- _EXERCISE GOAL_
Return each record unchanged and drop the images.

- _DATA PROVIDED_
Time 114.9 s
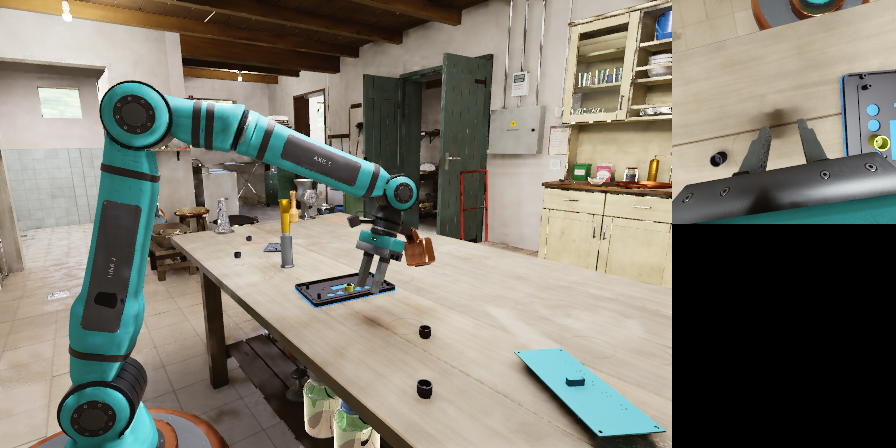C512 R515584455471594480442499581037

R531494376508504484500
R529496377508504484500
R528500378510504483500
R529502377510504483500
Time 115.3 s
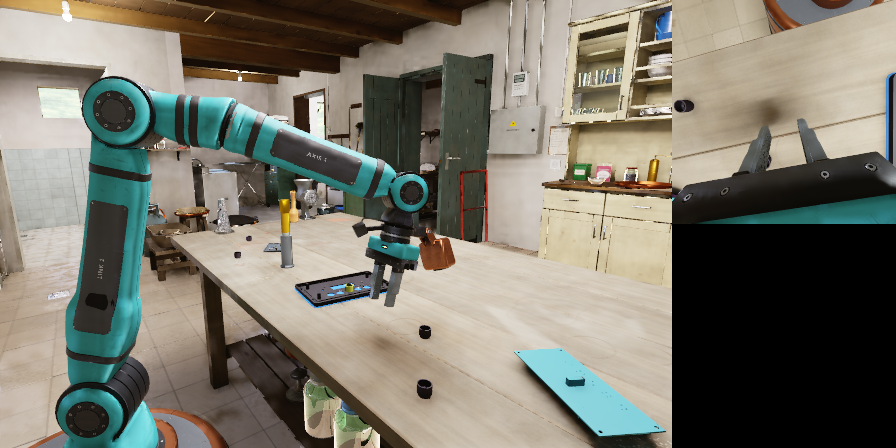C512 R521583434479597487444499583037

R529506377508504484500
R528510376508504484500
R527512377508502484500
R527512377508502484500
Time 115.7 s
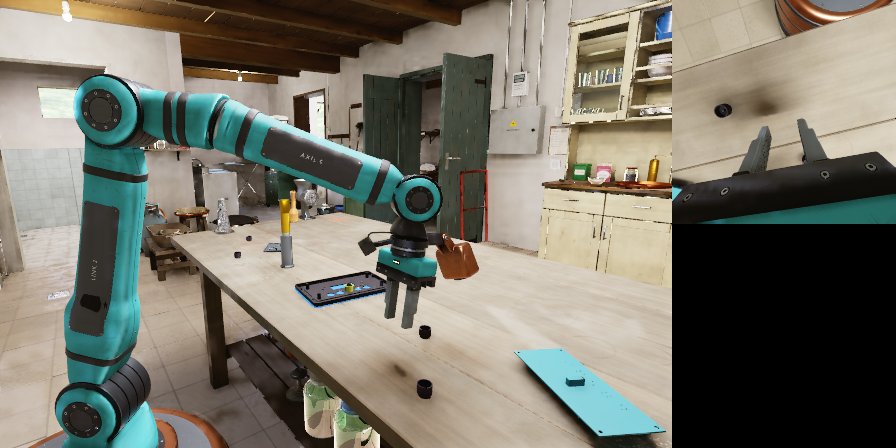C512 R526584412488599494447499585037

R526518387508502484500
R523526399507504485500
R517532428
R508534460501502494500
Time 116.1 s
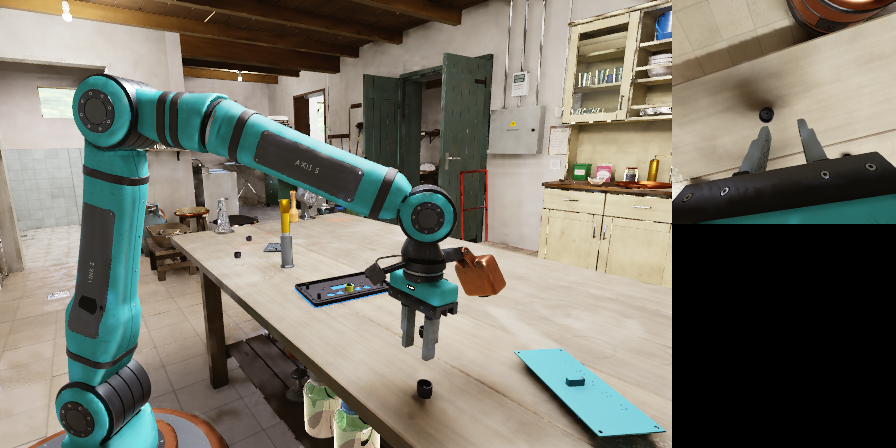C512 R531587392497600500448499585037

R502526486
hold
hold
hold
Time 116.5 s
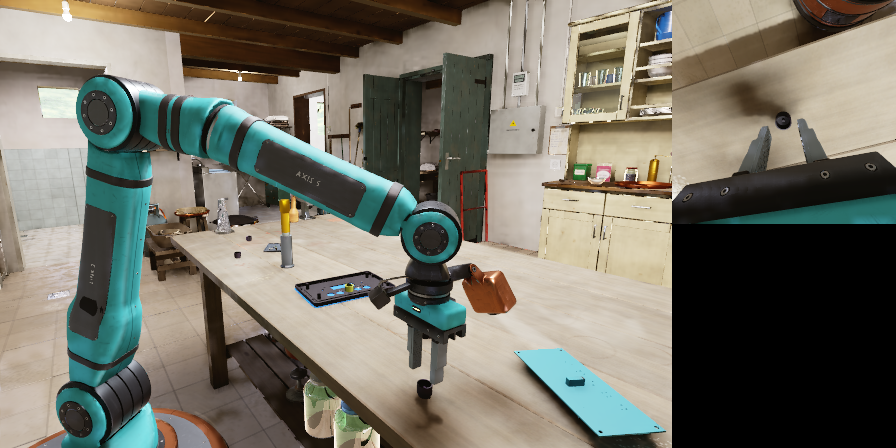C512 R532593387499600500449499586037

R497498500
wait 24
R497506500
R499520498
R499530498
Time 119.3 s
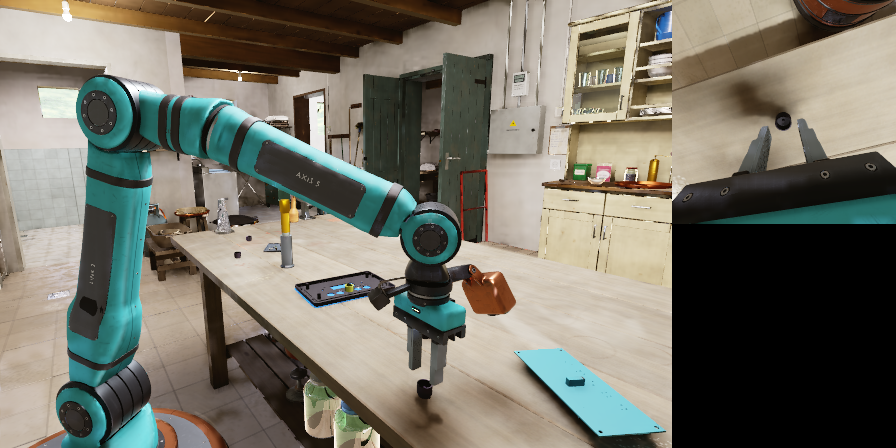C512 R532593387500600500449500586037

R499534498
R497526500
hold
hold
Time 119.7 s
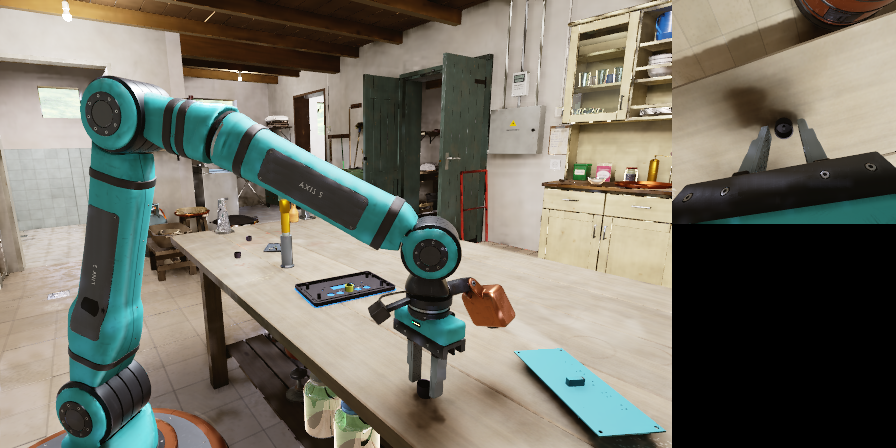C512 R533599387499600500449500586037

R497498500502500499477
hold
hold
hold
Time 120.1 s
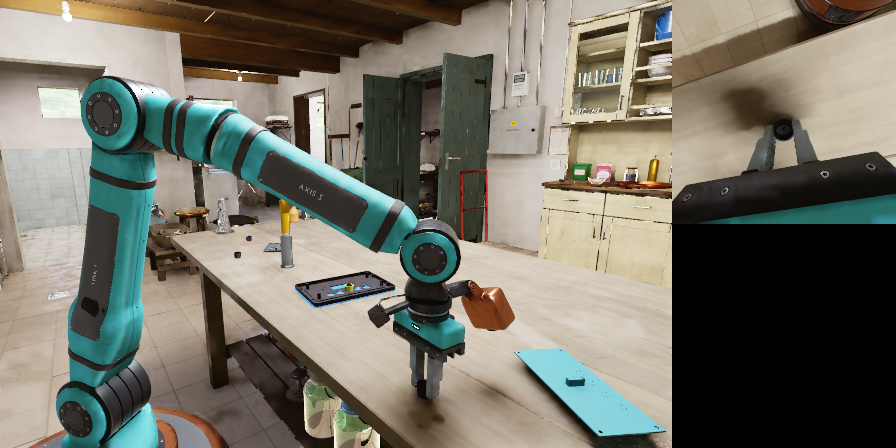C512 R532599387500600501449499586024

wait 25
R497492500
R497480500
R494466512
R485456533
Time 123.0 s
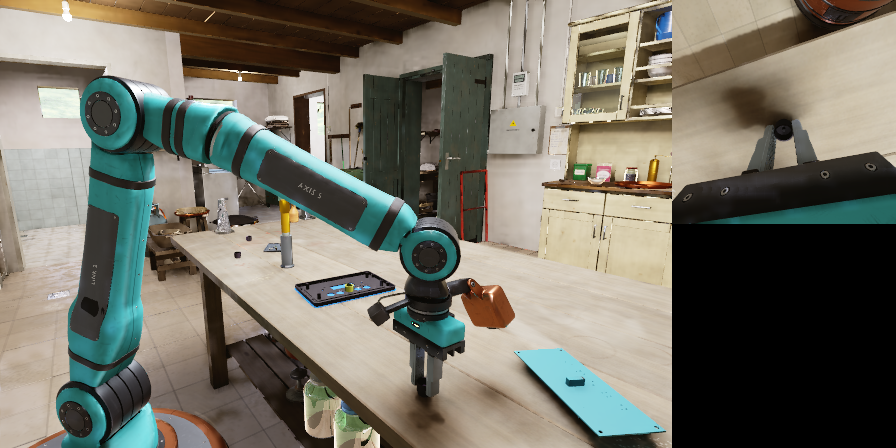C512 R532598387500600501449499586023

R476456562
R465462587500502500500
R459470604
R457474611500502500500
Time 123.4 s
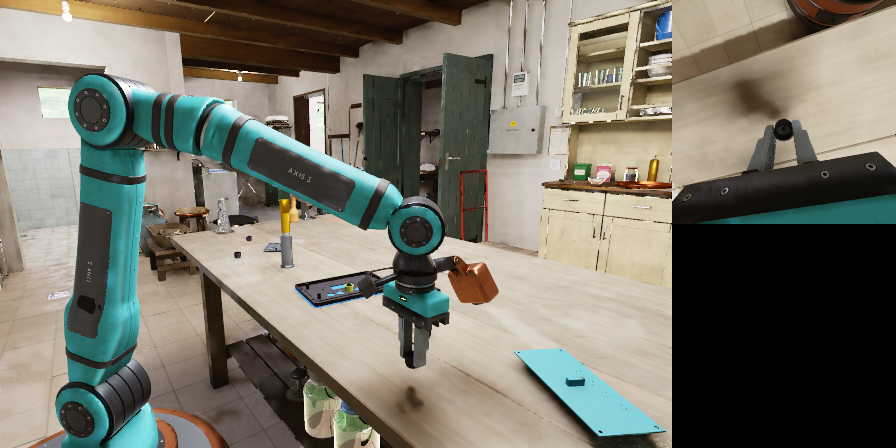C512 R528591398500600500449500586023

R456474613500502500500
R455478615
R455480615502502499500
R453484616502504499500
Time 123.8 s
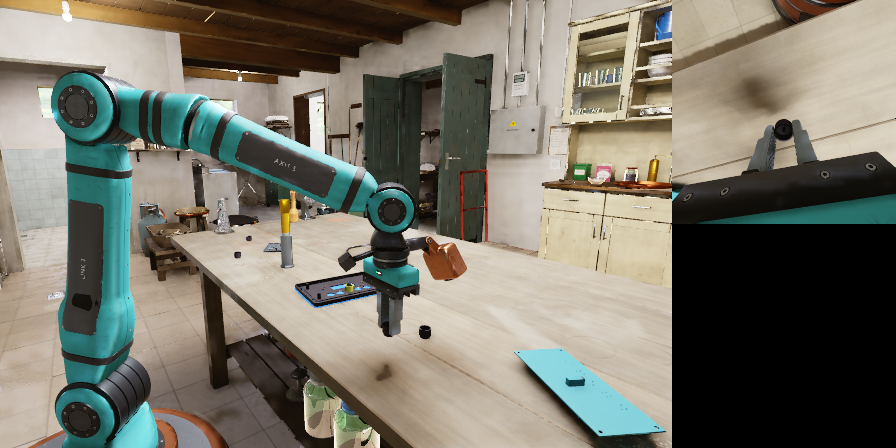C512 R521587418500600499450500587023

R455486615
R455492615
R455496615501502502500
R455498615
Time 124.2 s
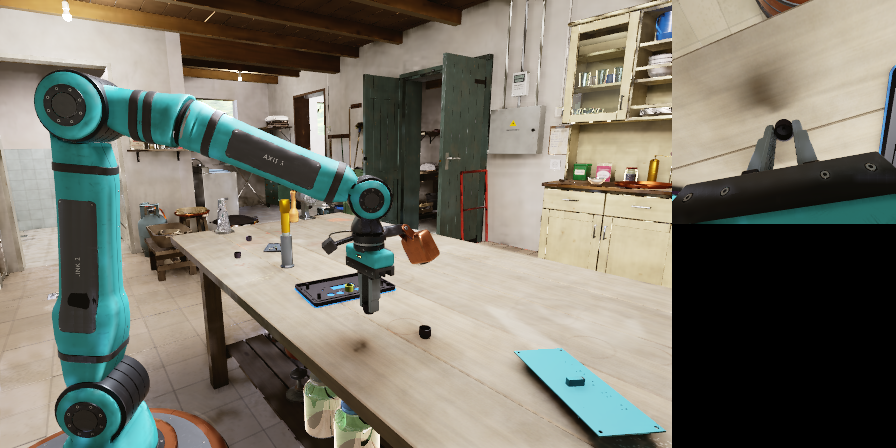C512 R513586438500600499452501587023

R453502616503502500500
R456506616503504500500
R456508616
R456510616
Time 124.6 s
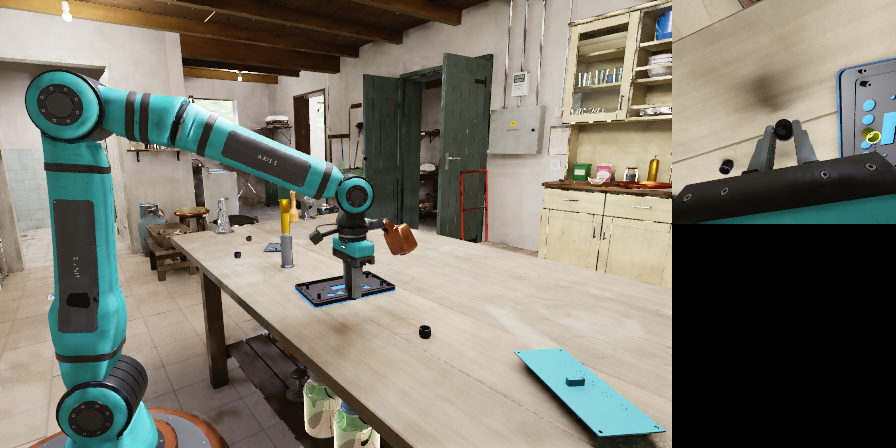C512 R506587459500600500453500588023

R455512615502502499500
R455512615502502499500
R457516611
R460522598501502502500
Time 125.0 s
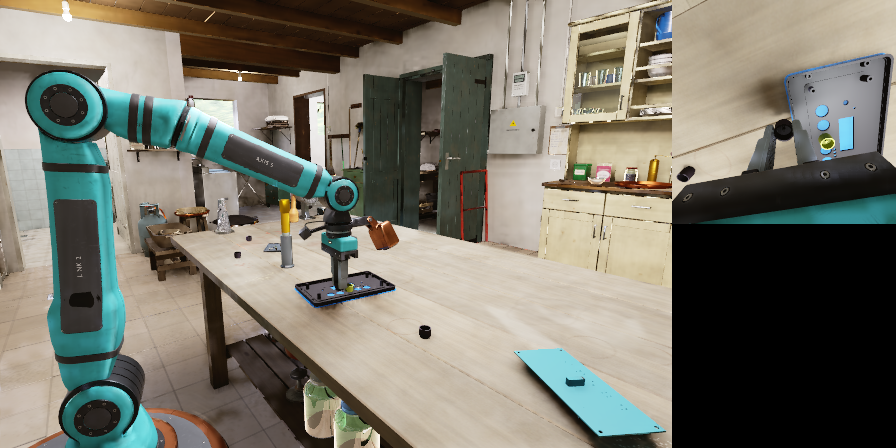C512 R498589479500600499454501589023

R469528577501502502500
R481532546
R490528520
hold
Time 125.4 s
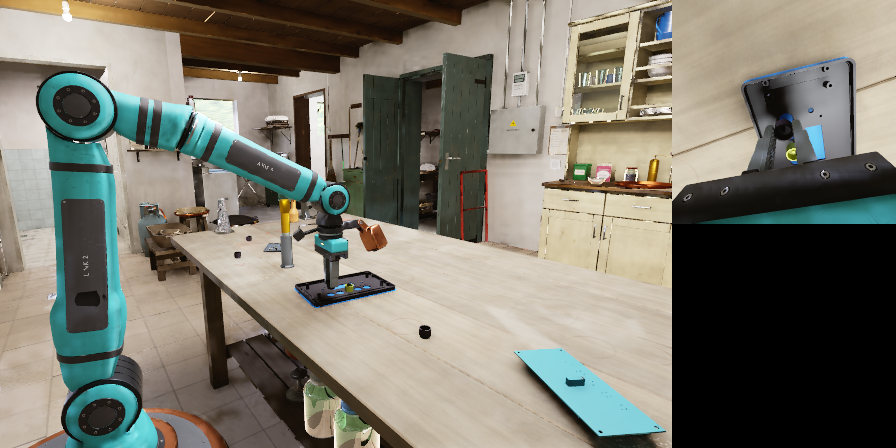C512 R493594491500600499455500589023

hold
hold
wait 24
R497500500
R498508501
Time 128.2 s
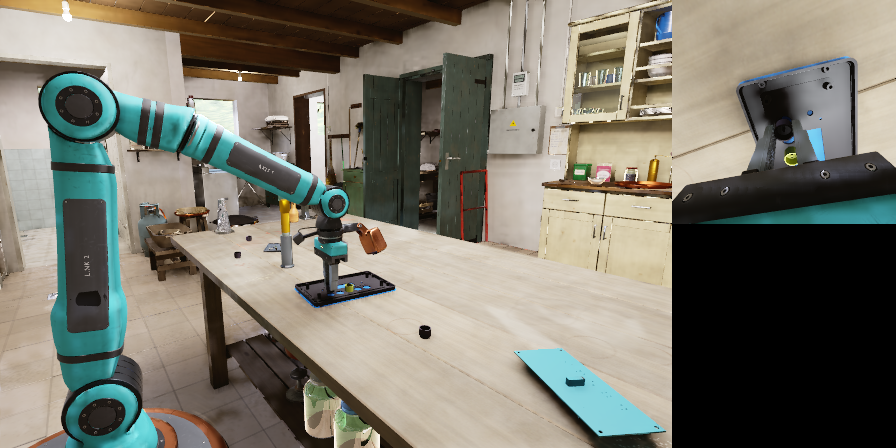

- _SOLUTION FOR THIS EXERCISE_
Time 114.9 s
C512 R515584455471594480442499581037

R531494376508504484500
R529496377508504484500
R528500378510504483500
R529502377510504483500
Time 115.3 s
C512 R521583434479597487444499583037

R529506377508504484500
R528510376508504484500
R527512377508502484500
R527512377508502484500
Time 115.7 s
C512 R526584412488599494447499585037

R526518387508502484500
R523526399507504485500
R517532428
R508534460501502494500
Time 116.1 s
C512 R531587392497600500448499585037

R502526486
hold
hold
hold
Time 116.5 s
C512 R532593387499600500449499586037

R497498500
wait 24
R497506500
R499520498
R499530498
Time 119.3 s
C512 R532593387500600500449500586037

R499534498
R497526500
hold
hold
Time 119.7 s
C512 R533599387499600500449500586037

R497498500502500499477
hold
hold
hold
Time 120.1 s
C512 R532599387500600501449499586024

wait 25
R497492500
R497480500
R494466512
R485456533
Time 123.0 s
C512 R532598387500600501449499586023

R476456562
R465462587500502500500
R459470604
R457474611500502500500
Time 123.4 s
C512 R528591398500600500449500586023

R456474613500502500500
R455478615
R455480615502502499500
R453484616502504499500
Time 123.8 s
C512 R521587418500600499450500587023

R455486615
R455492615
R455496615501502502500
R455498615
Time 124.2 s
C512 R513586438500600499452501587023

R453502616503502500500
R456506616503504500500
R456508616
R456510616
Time 124.6 s
C512 R506587459500600500453500588023

R455512615502502499500
R455512615502502499500
R457516611
R460522598501502502500
Time 125.0 s
C512 R498589479500600499454501589023

R469528577501502502500
R481532546
R490528520
hold
Time 125.4 s
C512 R493594491500600499455500589023

hold
hold
wait 24
R497500500
R498508501
Time 128.2 s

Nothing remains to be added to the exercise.